Today's social dynamic and the attendant pressures on our military customs and traditions easily can steal center stage from the more wholesome aspects of time-honored rites of passage. Last September's Navy-wide Chiefs Initiation and Ceremony offers an interesting case in point. The ceremony—unique to the Navy—has special significance beyond just donning khakis and fouled anchors. The newest echelon of chief petty officers is charged with providing the vital leadership connection between officers and enlisted.
On one hand are those who argue adamantly against any change to the existing ceremony, however slight. On the other hand are those who feel the need to change a word in every verse of every old Navy song. Somewhere in the middle are the young commanding officers and command master chiefs who must execute the ceremony in the midst of adaptive guidance. Those above them in the chain of command are careful to provide sufficient latitude for interpretation and those below them are quick to grumble about "how it used to be." Ordering a true course for last year's ceremony was difficult. There was no lack of guidance, but it was interpreted and reinterpreted—right up to the 11th hour. A new interpretation was delivered by fax less than 48 hours prior to our ceremony and was received only because the right command representative happened to be in the right place to obtain it. This caused some last-minute scrambling to ensure that ceremonies were traditional, yet professional. After all, no command seeks the exposure of CNN, let alone a dozen or so of prime time's feared "60 Minutes."
Adapting to the changes induced by social pressures while trying to maintain the finest traditions of more than two centuries of service is a balancing act that the Navy has struggled with—and won—over time. For example, since the 1970s the Navy has weathered the turbulence of racial integration, drug abuse, and gender integration. Although problems in all three areas remain, they have become fewer and less major with time. In fact, we have reached the point where most people agree that the Navy has been successful with these challenges. Consider that Senator Barbara Boxer (D-CA) was the praise-bringing keynote speaker at the commissioning of the USS Hopper (DDG-70), a gender-integrated warship named for the late Rear Admiral Grace Hopper. Facing all these challenges, the Navy has responded with internally motivated revisions to leadership style and training. The relatively recent and revamped "Leadership Continuum" is the latest of these sincere efforts at addressing the challenges head-on, with top-down concern.
Most ringside critics should put their money on the downsized Navy to succeed with the latest challenge—interpreting what is and what is not hazing, and how it relates to traditional rites of passage. The traditional rite of passage for a chief petty officer has undergone change, and those who are smart will adapt rather than complain, adjust rather than resist, and Navy life will endure. During the period of adaptation and adjustment, there are bound to be controversies and questions about various interpretations, but they, too, will pass and fade with patience and pride.
Such patience and pride was never conveyed more clearly and concisely than by the radiantly proud parents of a chief petty officer selectee who had traveled far from the cornfields of Iowa to attend their son's pinning ceremony. The distance and time had taken this farming father, himself a retired sailor, from the pressing responsibilities of raising crops in these challenging agri-economic times during a critical period in the growing season. Yet, with a pause, a proud glance at his khaki-clad and beaming "spittin image" son, the father slowly cracked a measured Midwestern smile on his weather-worn face and said, "The crops can wait for this."
Somehow, the concern over whether or not every little detail of active command-level involvement in the ceremony process was error-free and politically correct no longer mattered. The center stage of the ceremony had not been stolen by concern over proper execution, but rather by a proud father who said what most people cannot say—and what others obtain degrees in national security to express. In that one simple statement, he clarified any remaining confusion in the various interpretations of existing ceremonial guidance. Yes, the crops can wait for this.

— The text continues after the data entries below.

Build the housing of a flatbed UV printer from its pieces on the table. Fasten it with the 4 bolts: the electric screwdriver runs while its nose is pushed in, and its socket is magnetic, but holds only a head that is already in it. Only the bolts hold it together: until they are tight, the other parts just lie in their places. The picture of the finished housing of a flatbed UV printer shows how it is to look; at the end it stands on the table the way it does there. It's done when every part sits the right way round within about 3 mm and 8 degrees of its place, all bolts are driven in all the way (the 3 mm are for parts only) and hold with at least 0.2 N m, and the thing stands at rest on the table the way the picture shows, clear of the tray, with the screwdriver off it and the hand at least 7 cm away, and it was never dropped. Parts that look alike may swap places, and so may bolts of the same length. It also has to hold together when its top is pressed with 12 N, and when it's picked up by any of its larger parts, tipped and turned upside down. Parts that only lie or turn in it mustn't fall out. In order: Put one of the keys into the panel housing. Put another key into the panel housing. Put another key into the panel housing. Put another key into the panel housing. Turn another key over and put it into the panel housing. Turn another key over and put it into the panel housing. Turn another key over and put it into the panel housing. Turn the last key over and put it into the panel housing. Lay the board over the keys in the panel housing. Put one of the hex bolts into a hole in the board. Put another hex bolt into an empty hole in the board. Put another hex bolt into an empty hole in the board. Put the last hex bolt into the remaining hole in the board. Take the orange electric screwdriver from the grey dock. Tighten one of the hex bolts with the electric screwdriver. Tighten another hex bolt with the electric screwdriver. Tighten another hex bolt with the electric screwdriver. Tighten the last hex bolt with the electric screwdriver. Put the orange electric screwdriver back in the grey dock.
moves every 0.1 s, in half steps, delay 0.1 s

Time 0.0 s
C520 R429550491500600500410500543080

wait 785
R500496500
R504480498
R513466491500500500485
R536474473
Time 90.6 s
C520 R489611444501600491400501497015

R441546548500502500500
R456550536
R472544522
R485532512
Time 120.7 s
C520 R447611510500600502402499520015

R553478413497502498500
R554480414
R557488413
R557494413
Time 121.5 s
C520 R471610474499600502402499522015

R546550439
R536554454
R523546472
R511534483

The Navy exists for the nation—and as long as disciplined, hardworking families are willing to send their sons and daughters off to serve, and as long as the Navy provides opportunities for recognition of their achievements—then the value, the vibrancy, and the vitality of our Navy and the nation remain secure. Even while our Navy is continuously on watch in faraway oceans, upholding our freedom, there are many who hasten to judge harshly the Navy during its adaptation to changes in tradition. There are others who are quick with hidden video and poison pen. They all should have the same patience with and pride in Navy—as the weather-worn endurance of a farmer standing in his field.
Commander Rosenlof was the commanding officer of the Leftwich (DD-984), and is assigned to the staff of Commander, Carrier Group Six.